Re: Searching large files a block at a time

Welcome to the Monastery.

"This uses the $/ input field separator, and then uses while (<>) to read a block at a time. I'd like to do this in pure perl, but I can't find a way."

Firstly, here's a simple example of how you might do this.

#!/usr/bin/env perl -l

use strict;
use warnings;

{
    local $/ = '';

    while (<DATA>) {
        chomp;
        print '--- One Block ---';
        print;
    }
} 

__DATA__
Block1 Line1
Block1 Line2
Block1 Line3


Block2 Line1
Block2 Line2
Block2 Line3



Block3 Line1
Block3 Line2
Block3 Line3

Block4 Line1
Block4 Line2
Block4 Line3
[download]

Notes:

Setting $/ to an empty string puts you in what's called "paragraph mode". This allows reading blocks (lines separated by one or more blank lines). The number of blank lines doesn't matter: note how that differs from '$/ = "\n\n"' which specifies an exact number of blank lines. See $/ in perlvar for further details.
When you modify '$/', or indeed any special variable, you should localise the change in limited scope so that the special variable works normally elsewhere in your code. In this instance, I've used an anonymous block (the code is within braces by themselves); subroutine definitions, BEGIN blocks, and so on, could work just as well: just keep the special variable modification separate from other code. See local, and the links that page provides, for more on this.
I'm reading using '<DATA>', which is just a handy way of reading the data after '__DATA__'. You could use '<$filehandle>', where that filehandle may come from open or some other source (see below).
For the purposes of demonstration, I've separated each block with a varying number blanks lines (specifically 2, 3, and 1). This is to show that the number of intervening blank lines doesn't matter when in paragraph mode.
See also chomp and -l in perlrun which I've used. Also look at say.
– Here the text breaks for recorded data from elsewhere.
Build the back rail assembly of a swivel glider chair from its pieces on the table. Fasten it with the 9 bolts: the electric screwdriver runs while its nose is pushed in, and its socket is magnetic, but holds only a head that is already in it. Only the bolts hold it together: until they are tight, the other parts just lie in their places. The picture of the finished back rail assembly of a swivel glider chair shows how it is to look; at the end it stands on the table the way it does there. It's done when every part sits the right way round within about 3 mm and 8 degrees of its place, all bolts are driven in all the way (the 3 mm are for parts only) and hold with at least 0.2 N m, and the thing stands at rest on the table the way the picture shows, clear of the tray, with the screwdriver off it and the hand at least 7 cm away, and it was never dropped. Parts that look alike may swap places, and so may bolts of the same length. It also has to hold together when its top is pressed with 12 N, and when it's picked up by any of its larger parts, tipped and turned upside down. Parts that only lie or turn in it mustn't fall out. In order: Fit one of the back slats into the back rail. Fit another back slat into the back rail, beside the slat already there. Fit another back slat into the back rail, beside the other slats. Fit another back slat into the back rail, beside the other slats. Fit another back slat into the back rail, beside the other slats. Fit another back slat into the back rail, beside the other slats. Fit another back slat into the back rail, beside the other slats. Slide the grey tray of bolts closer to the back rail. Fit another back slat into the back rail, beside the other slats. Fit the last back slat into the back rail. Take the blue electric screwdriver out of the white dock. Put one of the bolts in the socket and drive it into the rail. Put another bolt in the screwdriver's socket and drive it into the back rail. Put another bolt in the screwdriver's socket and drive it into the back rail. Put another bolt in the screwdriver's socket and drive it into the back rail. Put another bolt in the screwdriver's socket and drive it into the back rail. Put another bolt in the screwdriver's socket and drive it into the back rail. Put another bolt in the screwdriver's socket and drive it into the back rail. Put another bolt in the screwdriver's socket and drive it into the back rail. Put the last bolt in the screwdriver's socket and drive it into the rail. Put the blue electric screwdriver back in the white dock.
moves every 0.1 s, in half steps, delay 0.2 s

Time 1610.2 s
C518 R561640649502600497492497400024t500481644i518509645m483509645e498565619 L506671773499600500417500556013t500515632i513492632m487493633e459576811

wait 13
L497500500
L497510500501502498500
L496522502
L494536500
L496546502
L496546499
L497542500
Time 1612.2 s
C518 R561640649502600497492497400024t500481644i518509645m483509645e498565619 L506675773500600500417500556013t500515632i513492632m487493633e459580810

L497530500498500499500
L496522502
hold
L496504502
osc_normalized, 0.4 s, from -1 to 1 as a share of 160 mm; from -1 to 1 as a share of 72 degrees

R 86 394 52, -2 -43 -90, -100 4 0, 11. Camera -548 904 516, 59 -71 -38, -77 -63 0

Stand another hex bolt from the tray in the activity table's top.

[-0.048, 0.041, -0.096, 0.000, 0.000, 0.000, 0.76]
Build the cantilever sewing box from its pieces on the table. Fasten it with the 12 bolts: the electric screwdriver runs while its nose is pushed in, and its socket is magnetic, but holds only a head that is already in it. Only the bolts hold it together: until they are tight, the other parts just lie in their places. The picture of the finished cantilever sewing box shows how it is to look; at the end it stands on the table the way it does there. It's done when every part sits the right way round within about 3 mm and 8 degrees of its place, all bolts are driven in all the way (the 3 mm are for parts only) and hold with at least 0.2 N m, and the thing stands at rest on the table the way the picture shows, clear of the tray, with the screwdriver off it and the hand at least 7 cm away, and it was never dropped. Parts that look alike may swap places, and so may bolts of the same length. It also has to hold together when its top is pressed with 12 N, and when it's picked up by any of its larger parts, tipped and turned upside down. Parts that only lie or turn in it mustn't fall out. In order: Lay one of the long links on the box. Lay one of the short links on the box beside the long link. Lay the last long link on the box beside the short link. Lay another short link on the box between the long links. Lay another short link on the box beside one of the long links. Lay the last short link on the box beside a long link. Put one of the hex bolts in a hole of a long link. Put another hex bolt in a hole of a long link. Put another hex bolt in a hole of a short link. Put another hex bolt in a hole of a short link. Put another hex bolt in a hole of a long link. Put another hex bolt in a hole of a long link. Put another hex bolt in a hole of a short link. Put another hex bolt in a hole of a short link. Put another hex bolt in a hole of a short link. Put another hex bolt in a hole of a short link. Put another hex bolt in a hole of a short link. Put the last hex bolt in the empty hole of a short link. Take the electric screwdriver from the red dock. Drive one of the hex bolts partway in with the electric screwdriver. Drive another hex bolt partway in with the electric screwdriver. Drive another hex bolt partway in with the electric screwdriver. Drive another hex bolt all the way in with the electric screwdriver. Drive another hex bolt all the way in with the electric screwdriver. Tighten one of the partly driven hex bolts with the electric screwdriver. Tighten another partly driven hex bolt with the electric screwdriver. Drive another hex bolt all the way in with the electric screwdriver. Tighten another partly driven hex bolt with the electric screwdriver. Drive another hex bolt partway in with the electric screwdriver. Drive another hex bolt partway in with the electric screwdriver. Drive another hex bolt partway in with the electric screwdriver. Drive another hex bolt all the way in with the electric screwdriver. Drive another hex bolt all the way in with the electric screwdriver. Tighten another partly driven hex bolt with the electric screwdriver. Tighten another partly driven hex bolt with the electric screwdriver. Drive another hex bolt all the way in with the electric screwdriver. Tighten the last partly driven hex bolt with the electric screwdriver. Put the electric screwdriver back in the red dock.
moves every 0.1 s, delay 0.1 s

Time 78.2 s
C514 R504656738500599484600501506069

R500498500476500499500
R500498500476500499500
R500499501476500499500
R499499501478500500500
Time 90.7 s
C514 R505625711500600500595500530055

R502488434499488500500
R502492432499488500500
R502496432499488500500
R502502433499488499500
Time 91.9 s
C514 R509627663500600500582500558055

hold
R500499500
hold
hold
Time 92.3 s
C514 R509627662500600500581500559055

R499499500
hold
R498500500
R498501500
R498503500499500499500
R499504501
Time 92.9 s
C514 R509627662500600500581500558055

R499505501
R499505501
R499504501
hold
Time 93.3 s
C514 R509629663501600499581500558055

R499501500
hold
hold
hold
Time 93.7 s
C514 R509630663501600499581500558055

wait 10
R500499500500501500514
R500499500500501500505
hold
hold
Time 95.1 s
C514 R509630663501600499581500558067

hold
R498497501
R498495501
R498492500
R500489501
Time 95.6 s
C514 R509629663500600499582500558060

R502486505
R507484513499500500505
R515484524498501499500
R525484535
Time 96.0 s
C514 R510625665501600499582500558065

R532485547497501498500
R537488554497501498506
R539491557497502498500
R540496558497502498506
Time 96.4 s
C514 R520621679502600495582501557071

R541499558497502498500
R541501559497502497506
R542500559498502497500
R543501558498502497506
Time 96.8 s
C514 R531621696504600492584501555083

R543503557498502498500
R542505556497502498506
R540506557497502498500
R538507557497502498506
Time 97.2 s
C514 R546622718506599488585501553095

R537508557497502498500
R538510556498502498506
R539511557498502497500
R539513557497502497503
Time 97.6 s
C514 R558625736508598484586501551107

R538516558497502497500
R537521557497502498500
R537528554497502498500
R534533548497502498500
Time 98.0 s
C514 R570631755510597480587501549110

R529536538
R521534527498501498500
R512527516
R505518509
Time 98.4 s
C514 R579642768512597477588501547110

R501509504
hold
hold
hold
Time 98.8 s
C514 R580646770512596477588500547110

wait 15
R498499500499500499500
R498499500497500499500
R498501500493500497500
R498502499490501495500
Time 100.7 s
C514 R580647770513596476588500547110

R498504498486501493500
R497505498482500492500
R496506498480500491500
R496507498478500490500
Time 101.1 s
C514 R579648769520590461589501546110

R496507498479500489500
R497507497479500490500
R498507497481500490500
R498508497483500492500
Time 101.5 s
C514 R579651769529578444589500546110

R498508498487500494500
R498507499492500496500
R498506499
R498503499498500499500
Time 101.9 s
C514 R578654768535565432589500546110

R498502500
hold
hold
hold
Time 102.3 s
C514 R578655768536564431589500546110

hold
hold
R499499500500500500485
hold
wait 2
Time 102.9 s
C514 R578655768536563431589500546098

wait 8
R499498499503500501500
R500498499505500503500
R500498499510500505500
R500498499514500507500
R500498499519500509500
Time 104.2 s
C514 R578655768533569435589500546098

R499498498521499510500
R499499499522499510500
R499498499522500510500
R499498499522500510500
The output looks like this:

--- One Block ---
Block1 Line1
Block1 Line2
Block1 Line3
--- One Block ---
Block2 Line1
Block2 Line2
Block2 Line3
--- One Block ---
Block3 Line1
Block3 Line2
Block3 Line3
--- One Block ---
Block4 Line1
Block4 Line2
Block4 Line3
[download]

I thought ++roboticus had generally covered issues relating to '$/' and IO::Uncompress::Bunzip2; however, your reply seems to suggest you were looking for something else.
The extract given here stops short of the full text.